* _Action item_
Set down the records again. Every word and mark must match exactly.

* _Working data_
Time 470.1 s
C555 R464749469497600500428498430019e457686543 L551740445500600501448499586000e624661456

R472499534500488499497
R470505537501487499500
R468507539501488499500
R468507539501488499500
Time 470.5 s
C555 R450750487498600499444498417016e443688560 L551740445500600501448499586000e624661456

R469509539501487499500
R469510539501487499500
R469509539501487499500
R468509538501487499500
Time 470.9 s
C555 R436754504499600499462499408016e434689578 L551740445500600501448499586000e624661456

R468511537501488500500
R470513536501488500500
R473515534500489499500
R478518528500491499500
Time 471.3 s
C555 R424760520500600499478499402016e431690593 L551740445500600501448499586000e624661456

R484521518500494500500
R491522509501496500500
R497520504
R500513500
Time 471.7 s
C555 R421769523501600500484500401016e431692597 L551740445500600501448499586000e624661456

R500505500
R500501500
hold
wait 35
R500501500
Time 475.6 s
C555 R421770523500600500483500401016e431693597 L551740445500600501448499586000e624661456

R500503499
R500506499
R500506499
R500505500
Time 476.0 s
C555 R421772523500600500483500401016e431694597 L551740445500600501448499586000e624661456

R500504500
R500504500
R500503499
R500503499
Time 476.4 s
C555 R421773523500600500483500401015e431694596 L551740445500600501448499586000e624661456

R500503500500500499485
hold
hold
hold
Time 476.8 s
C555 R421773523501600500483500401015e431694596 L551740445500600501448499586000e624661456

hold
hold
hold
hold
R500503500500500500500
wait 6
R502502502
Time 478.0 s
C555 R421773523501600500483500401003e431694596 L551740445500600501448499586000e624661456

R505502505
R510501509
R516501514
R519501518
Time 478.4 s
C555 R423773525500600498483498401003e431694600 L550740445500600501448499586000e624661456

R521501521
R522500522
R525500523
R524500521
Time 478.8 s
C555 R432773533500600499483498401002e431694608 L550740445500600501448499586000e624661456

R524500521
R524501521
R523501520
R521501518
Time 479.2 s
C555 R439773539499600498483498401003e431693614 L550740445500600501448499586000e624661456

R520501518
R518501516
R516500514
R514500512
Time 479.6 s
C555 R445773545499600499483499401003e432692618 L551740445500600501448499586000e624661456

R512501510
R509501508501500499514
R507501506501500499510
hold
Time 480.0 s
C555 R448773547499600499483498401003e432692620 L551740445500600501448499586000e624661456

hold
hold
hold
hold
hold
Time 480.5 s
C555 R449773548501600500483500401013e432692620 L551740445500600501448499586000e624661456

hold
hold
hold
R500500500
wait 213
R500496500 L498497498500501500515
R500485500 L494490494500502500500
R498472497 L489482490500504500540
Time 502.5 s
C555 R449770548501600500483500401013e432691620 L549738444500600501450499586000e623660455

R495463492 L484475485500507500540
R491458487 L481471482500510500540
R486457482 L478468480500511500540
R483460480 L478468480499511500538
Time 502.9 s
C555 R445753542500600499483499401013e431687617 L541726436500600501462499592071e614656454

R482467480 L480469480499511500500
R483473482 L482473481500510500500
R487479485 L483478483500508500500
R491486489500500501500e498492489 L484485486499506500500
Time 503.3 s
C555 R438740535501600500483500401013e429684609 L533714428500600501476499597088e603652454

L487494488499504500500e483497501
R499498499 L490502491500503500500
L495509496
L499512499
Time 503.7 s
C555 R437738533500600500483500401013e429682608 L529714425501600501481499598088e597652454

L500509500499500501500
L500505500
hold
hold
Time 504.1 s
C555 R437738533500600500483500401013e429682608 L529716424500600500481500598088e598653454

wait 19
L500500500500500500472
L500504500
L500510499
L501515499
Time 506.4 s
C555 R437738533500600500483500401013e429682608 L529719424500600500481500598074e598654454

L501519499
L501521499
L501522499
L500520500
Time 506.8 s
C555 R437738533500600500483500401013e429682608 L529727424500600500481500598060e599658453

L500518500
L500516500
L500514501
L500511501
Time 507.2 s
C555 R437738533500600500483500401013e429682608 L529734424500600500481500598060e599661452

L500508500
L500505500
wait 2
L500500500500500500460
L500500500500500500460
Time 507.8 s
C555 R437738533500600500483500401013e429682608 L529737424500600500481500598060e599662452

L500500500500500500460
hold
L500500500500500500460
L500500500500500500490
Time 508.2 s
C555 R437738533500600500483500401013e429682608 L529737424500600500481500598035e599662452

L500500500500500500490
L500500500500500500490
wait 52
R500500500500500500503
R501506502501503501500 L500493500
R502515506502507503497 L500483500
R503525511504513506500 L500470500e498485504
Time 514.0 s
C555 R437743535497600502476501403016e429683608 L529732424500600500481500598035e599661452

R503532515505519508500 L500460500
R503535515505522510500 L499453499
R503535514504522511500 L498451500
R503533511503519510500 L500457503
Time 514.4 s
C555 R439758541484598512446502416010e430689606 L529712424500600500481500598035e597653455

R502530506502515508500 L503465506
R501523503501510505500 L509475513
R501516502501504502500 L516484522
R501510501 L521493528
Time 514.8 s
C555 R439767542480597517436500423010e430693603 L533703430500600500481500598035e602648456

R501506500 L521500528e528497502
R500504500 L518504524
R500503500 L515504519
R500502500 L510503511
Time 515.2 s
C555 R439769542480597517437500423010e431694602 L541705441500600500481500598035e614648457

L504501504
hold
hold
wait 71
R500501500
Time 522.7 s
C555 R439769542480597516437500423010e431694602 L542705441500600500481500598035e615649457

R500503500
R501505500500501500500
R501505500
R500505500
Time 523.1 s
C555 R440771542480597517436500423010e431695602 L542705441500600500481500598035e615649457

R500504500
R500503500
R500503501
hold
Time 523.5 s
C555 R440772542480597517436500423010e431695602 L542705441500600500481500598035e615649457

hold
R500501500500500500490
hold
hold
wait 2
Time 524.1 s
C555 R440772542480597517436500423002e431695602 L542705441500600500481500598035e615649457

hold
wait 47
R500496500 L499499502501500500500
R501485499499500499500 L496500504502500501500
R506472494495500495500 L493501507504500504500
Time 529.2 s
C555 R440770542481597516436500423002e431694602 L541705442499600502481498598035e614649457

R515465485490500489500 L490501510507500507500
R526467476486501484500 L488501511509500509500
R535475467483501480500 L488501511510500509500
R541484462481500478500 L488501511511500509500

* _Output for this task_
Time 470.1 s
C555 R464749469497600500428498430019e457686543 L551740445500600501448499586000e624661456

R472499534500488499497
R470505537501487499500
R468507539501488499500
R468507539501488499500
Time 470.5 s
C555 R450750487498600499444498417016e443688560 L551740445500600501448499586000e624661456

R469509539501487499500
R469510539501487499500
R469509539501487499500
R468509538501487499500
Time 470.9 s
C555 R436754504499600499462499408016e434689578 L551740445500600501448499586000e624661456

R468511537501488500500
R470513536501488500500
R473515534500489499500
R478518528500491499500
Time 471.3 s
C555 R424760520500600499478499402016e431690593 L551740445500600501448499586000e624661456

R484521518500494500500
R491522509501496500500
R497520504
R500513500
Time 471.7 s
C555 R421769523501600500484500401016e431692597 L551740445500600501448499586000e624661456

R500505500
R500501500
hold
wait 35
R500501500
Time 475.6 s
C555 R421770523500600500483500401016e431693597 L551740445500600501448499586000e624661456

R500503499
R500506499
R500506499
R500505500
Time 476.0 s
C555 R421772523500600500483500401016e431694597 L551740445500600501448499586000e624661456

R500504500
R500504500
R500503499
R500503499
Time 476.4 s
C555 R421773523500600500483500401015e431694596 L551740445500600501448499586000e624661456

R500503500500500499485
hold
hold
hold
Time 476.8 s
C555 R421773523501600500483500401015e431694596 L551740445500600501448499586000e624661456

hold
hold
hold
hold
R500503500500500500500
wait 6
R502502502
Time 478.0 s
C555 R421773523501600500483500401003e431694596 L551740445500600501448499586000e624661456

R505502505
R510501509
R516501514
R519501518
Time 478.4 s
C555 R423773525500600498483498401003e431694600 L550740445500600501448499586000e624661456

R521501521
R522500522
R525500523
R524500521
Time 478.8 s
C555 R432773533500600499483498401002e431694608 L550740445500600501448499586000e624661456

R524500521
R524501521
R523501520
R521501518
Time 479.2 s
C555 R439773539499600498483498401003e431693614 L550740445500600501448499586000e624661456

R520501518
R518501516
R516500514
R514500512
Time 479.6 s
C555 R445773545499600499483499401003e432692618 L551740445500600501448499586000e624661456

R512501510
R509501508501500499514
R507501506501500499510
hold
Time 480.0 s
C555 R448773547499600499483498401003e432692620 L551740445500600501448499586000e624661456

hold
hold
hold
hold
hold
Time 480.5 s
C555 R449773548501600500483500401013e432692620 L551740445500600501448499586000e624661456

hold
hold
hold
R500500500
wait 213
R500496500 L498497498500501500515
R500485500 L494490494500502500500
R498472497 L489482490500504500540
Time 502.5 s
C555 R449770548501600500483500401013e432691620 L549738444500600501450499586000e623660455

R495463492 L484475485500507500540
R491458487 L481471482500510500540
R486457482 L478468480500511500540
R483460480 L478468480499511500538
Time 502.9 s
C555 R445753542500600499483499401013e431687617 L541726436500600501462499592071e614656454

R482467480 L480469480499511500500
R483473482 L482473481500510500500
R487479485 L483478483500508500500
R491486489500500501500e498492489 L484485486499506500500
Time 503.3 s
C555 R438740535501600500483500401013e429684609 L533714428500600501476499597088e603652454

L487494488499504500500e483497501
R499498499 L490502491500503500500
L495509496
L499512499
Time 503.7 s
C555 R437738533500600500483500401013e429682608 L529714425501600501481499598088e597652454

L500509500499500501500
L500505500
hold
hold
Time 504.1 s
C555 R437738533500600500483500401013e429682608 L529716424500600500481500598088e598653454

wait 19
L500500500500500500472
L500504500
L500510499
L501515499
Time 506.4 s
C555 R437738533500600500483500401013e429682608 L529719424500600500481500598074e598654454

L501519499
L501521499
L501522499
L500520500
Time 506.8 s
C555 R437738533500600500483500401013e429682608 L529727424500600500481500598060e599658453

L500518500
L500516500
L500514501
L500511501
Time 507.2 s
C555 R437738533500600500483500401013e429682608 L529734424500600500481500598060e599661452

L500508500
L500505500
wait 2
L500500500500500500460
L500500500500500500460
Time 507.8 s
C555 R437738533500600500483500401013e429682608 L529737424500600500481500598060e599662452

L500500500500500500460
hold
L500500500500500500460
L500500500500500500490
Time 508.2 s
C555 R437738533500600500483500401013e429682608 L529737424500600500481500598035e599662452

L500500500500500500490
L500500500500500500490
wait 52
R500500500500500500503
R501506502501503501500 L500493500
R502515506502507503497 L500483500
R503525511504513506500 L500470500e498485504
Time 514.0 s
C555 R437743535497600502476501403016e429683608 L529732424500600500481500598035e599661452

R503532515505519508500 L500460500
R503535515505522510500 L499453499
R503535514504522511500 L498451500
R503533511503519510500 L500457503
Time 514.4 s
C555 R439758541484598512446502416010e430689606 L529712424500600500481500598035e597653455

R502530506502515508500 L503465506
R501523503501510505500 L509475513
R501516502501504502500 L516484522
R501510501 L521493528
Time 514.8 s
C555 R439767542480597517436500423010e430693603 L533703430500600500481500598035e602648456

R501506500 L521500528e528497502
R500504500 L518504524
R500503500 L515504519
R500502500 L510503511
Time 515.2 s
C555 R439769542480597517437500423010e431694602 L541705441500600500481500598035e614648457

L504501504
hold
hold
wait 71
R500501500
Time 522.7 s
C555 R439769542480597516437500423010e431694602 L542705441500600500481500598035e615649457

R500503500
R501505500500501500500
R501505500
R500505500
Time 523.1 s
C555 R440771542480597517436500423010e431695602 L542705441500600500481500598035e615649457

R500504500
R500503500
R500503501
hold
Time 523.5 s
C555 R440772542480597517436500423010e431695602 L542705441500600500481500598035e615649457

hold
R500501500500500500490
hold
hold
wait 2
Time 524.1 s
C555 R440772542480597517436500423002e431695602 L542705441500600500481500598035e615649457

hold
wait 47
R500496500 L499499502501500500500
R501485499499500499500 L496500504502500501500
R506472494495500495500 L493501507504500504500
Time 529.2 s
C555 R440770542481597516436500423002e431694602 L541705442499600502481498598035e614649457

R515465485490500489500 L490501510507500507500
R526467476486501484500 L488501511509500509500
R535475467483501480500 L488501511510500509500
R541484462481500478500 L488501511511500509500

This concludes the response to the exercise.